We have 231 services and 10 hosts with disabled notification on Icinga as of now.

I'm also adding DBA because quite a few of them are DB-related, but not only.
In most cases the the host itself and other checks have notifications enabled, just few checks have them disabled, without any related message that explains why.

Please review the list of them available here and re-enable notifications when possible or add a permanent message that explain why it is disabled, it help when debugging issues/pages.

Related Objects

Mentioned In: T252002: How to handle Icinga disabled notifications?
Mentioned Here: T147309: Decommission db1019

Event Timeline

Volans created this task.Oct 31 2016, 11:22 PM

Restricted Application added a subscriber: Aklapper. · View Herald TranscriptOct 31 2016, 11:22 PM

Volans updated the task description. (Show Details)Oct 31 2016, 11:22 PM

@Volans: Can you send a mail to the ops@ list? Otherwise people will miss the task.

@MoritzMuehlenhoff: done 😉

A number of hosts have been decommissioned. As per new instructions, they are not removed from icinga (puppet) nor stopped, and role::spare doesn't do that either.

Leaving the host on, but with role::spare will allow it to receive security updates

Disabling notifications is the only way to not alert.

In T149643#2762562, @jcrespo wrote:

Disabling notifications is the only way to not alert.

@jcrespo: I know, and there are also other reasons why make sense to disable notifications, that's why I added:

or add a permanent message that explain why it is disabled

I think we should not have notifications disabled without any comment on Icinga that links it to a Phab task or explains why.

But they have it, see:

2016-09-21 09:01:06	Marostegui	This server is going to be decommissioned - T146265

This is for db1019. It is just not shown on the link you shared as a pop-up, you have to enter on the host and read the comment there (which is an Icinga usability issue).

In T149643#2762654, @jcrespo wrote:
But they have it, see:
2016-09-21 09:01:06	Marostegui	This server is going to be decommissioned - T146265
This is for db1019. It is just not shown on the link you shared as a pop-up, you have to enter on the host and read the comment there (which is an Icinga usability issue).

And that is: T147309

@jcrespo @Marostegui: db1019 it's fine, it has a scheduled downtime with a related comment and you can see it directly from the link I put in the description that it has one.

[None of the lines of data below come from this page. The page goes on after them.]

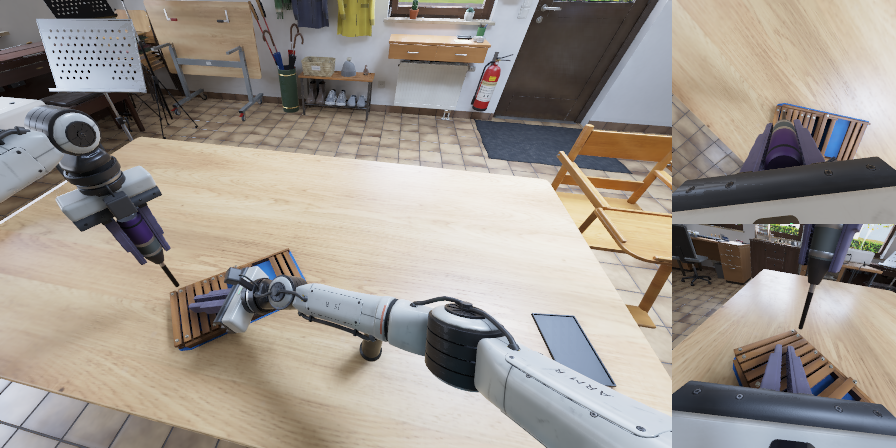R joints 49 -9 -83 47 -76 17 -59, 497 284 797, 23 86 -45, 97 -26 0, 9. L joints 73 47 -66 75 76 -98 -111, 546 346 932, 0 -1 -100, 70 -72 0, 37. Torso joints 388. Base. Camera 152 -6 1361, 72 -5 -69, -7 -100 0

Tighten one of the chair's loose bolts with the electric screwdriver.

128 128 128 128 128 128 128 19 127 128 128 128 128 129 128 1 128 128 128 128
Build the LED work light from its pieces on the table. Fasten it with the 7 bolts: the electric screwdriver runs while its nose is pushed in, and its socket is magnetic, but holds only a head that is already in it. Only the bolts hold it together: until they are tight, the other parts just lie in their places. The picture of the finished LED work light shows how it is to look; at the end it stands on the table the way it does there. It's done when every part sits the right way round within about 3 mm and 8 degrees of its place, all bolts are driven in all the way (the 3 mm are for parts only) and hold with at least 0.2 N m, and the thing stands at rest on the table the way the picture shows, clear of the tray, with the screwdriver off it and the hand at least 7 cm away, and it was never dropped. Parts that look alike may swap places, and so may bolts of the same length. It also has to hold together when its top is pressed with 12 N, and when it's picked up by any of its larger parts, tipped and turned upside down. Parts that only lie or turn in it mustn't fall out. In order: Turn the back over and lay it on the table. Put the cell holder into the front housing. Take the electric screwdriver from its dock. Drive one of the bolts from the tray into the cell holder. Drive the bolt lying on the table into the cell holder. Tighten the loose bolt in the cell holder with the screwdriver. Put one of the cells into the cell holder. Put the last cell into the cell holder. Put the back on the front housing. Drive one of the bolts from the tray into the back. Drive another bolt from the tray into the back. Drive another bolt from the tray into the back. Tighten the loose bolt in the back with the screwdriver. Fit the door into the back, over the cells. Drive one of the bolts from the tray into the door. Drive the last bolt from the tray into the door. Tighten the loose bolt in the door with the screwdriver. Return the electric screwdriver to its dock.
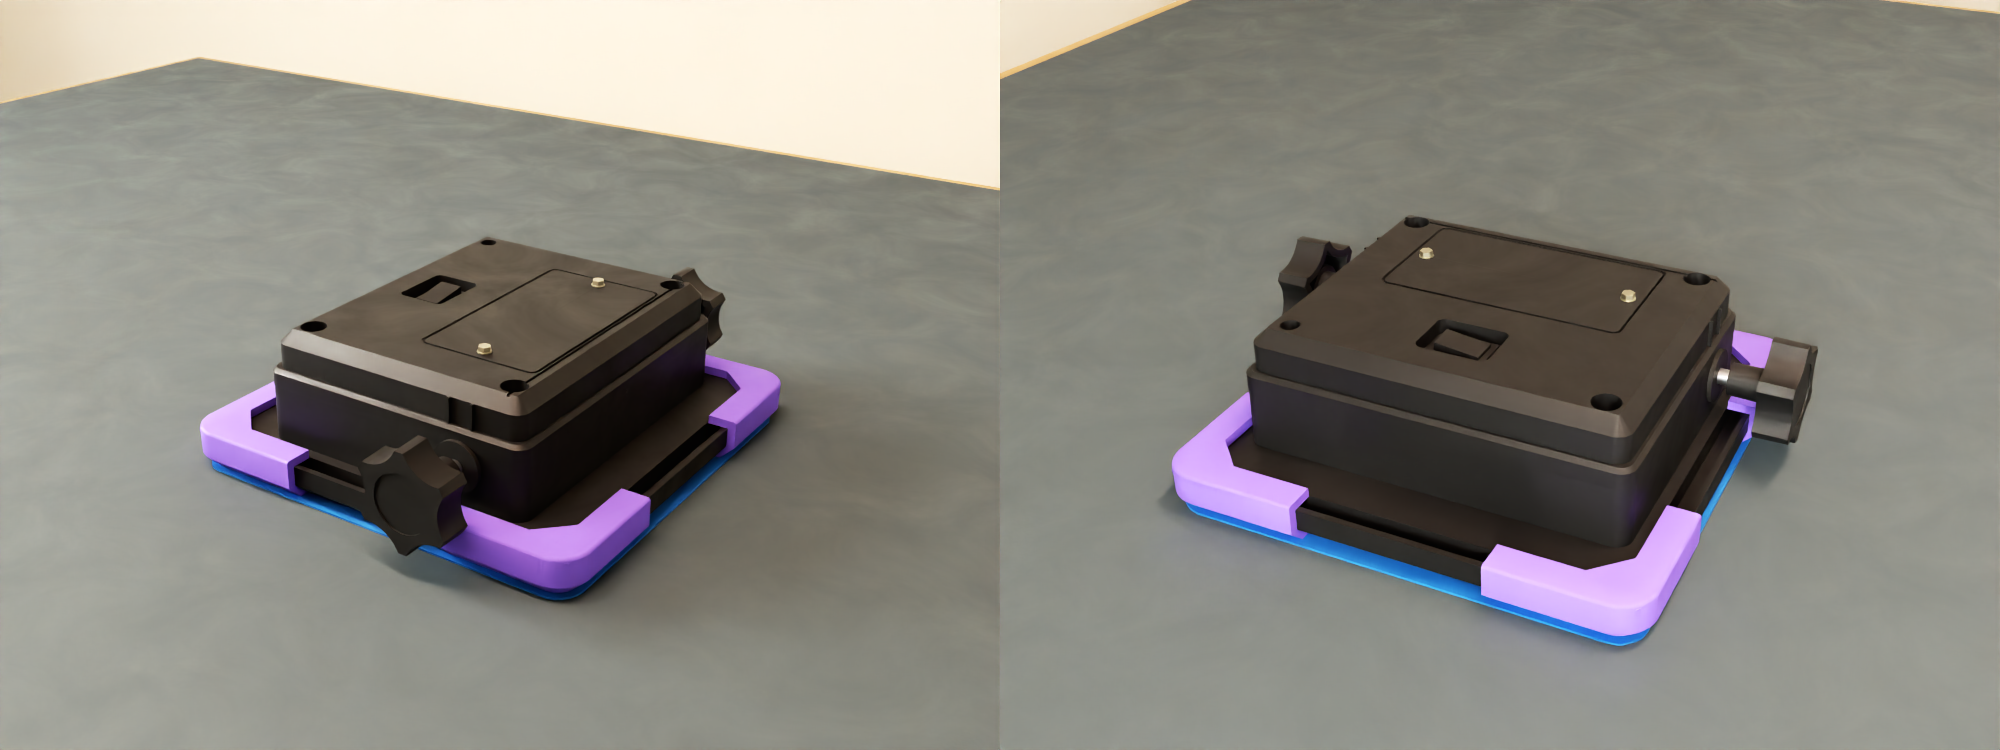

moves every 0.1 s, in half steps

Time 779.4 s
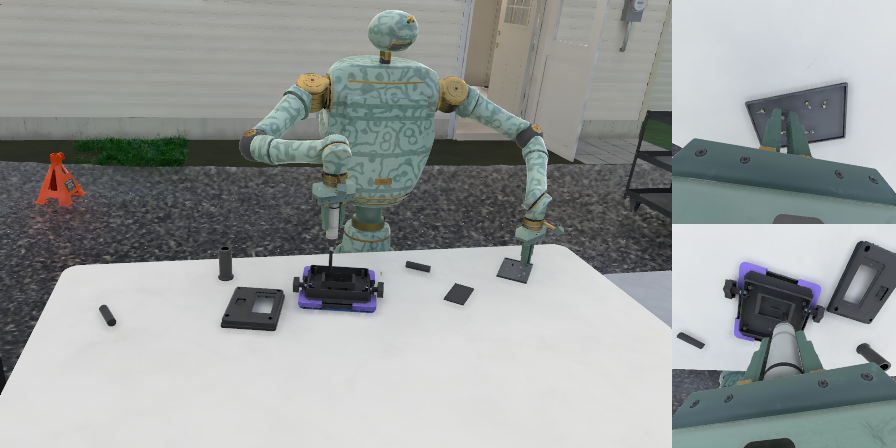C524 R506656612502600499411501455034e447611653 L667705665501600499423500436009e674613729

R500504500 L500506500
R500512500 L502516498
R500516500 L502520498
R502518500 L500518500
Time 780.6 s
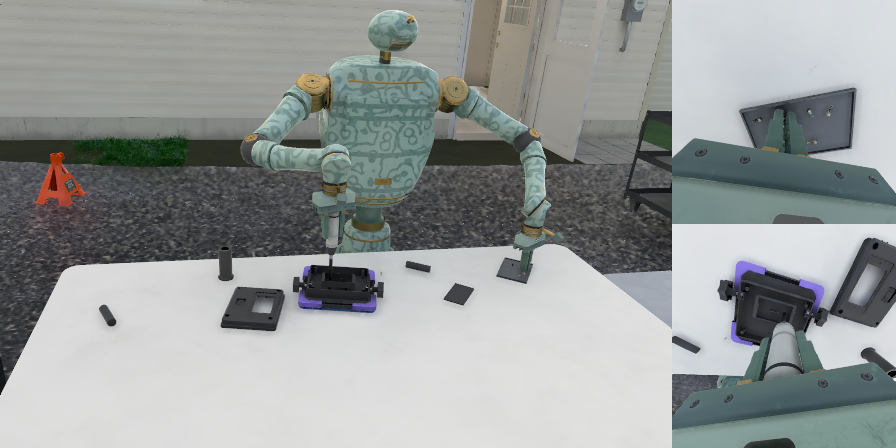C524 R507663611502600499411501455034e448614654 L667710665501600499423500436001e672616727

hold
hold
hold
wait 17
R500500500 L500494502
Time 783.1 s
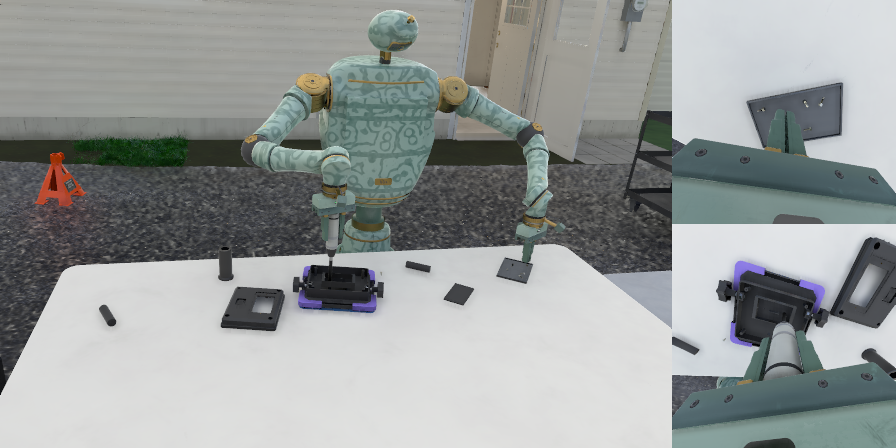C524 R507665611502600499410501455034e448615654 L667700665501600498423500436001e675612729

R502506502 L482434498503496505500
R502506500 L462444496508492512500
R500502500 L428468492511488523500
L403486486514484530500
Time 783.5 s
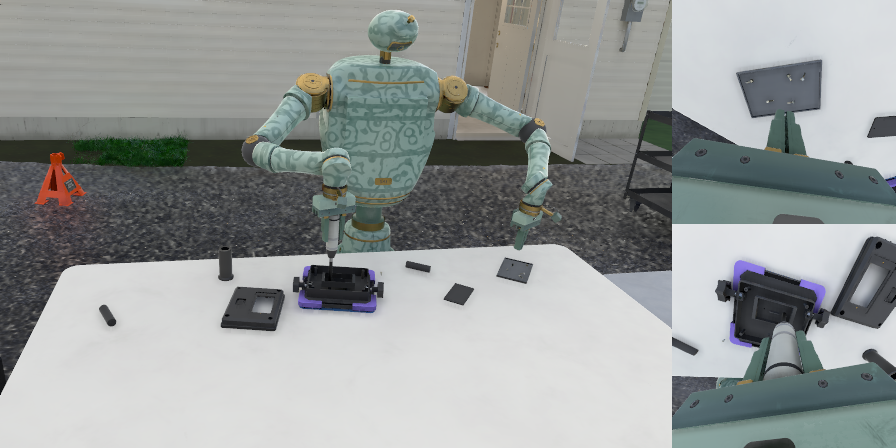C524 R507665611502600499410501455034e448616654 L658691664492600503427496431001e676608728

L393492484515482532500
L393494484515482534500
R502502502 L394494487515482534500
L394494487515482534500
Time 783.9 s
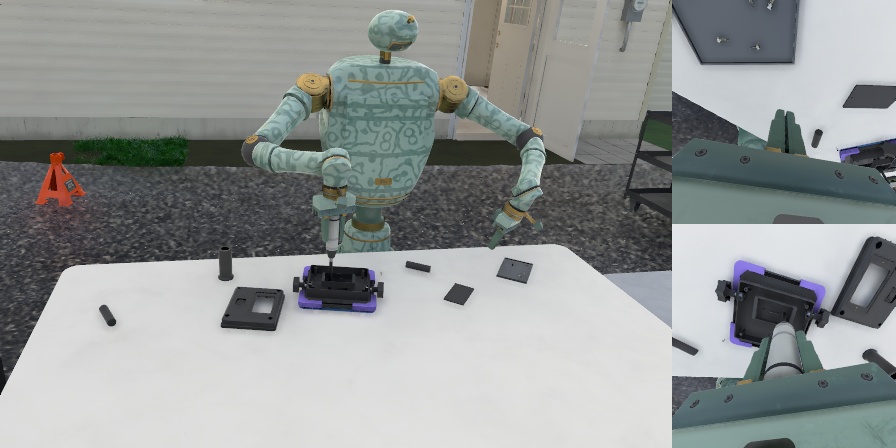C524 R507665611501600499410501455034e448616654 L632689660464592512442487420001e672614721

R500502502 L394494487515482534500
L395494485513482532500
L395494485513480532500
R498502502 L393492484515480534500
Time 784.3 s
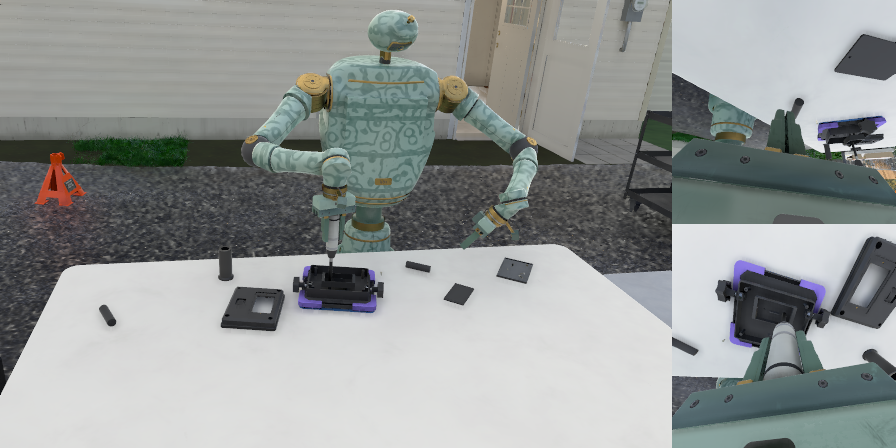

While for example db1042, db1047, dbstore1002, es2019 and labsdb10[08-11] don't have any comment nor in the host nor in the specific services that have notifications disabled. And so was db1065 when I checked it the other day.
Not every host/service in that list needs an action, that is the list of all the disabled ones.

@Volans db1019 scheduled downtime will eventually expire (where the comments is), the comment I was referring to is not shown on the link.

If you assign role::spare to a server and run puppet on the host and the icinga host, you should remove all alerts there.

If that's not the case, it is a bug in puppet and we should fix it.

@Joe Apparently it removes it, if it didn't, it would show mysql alertss. But it keeps the common ones, which we do not want to show (plus potentially any running process that could be a threat to the security- like mysql running or its data). I think it removes comments or icinga-only changes on reload? Not sure about that.

Anyway, I would like to put down completely a host until it has been formatted, *then* it can be added to role:spare and be up.

In T149643#2762717, @jcrespo wrote:

@Volans db1019 scheduled downtime will eventually expire (where the comments is), the comment I was referring to is not shown on the link.

@jcrespo just for clarification, the comment you quoted on db1019 is exactly the downtime comment, the one you enter when setting a downtime, and it will expire with the downtime on 2018-09-21 11:00:13 (see End Time).
Then Icinga add an automatic host comment of type Scheduled downtime that will be cleared too at the end of the downtime.

In T149643#2762748, @Volans wrote:

In T149643#2762717, @jcrespo wrote:

@Volans db1019 scheduled downtime will eventually expire (where the comments is), the comment I was referring to is not shown on the link.

@jcrespo just for clarification, the comment you quoted on db1019 is exactly the downtime comment, the one you enter when setting a downtime, and it will expire with the downtime on 2018-09-21 11:00:13 (see End Time).
Then Icinga add an automatic host comment of type Scheduled downtime that will be cleared too at the end of the downtime.

So actually, that is a problem too, and the cause of this ticket- when it expires, the comment will be gone. However, if we add a manual comment and then we remove the downtime or enable notifications, the comment will be wrong. It is a catch-22. This actually has nothing to do with the ticket and I am not argumentation anything- except explaining its origin.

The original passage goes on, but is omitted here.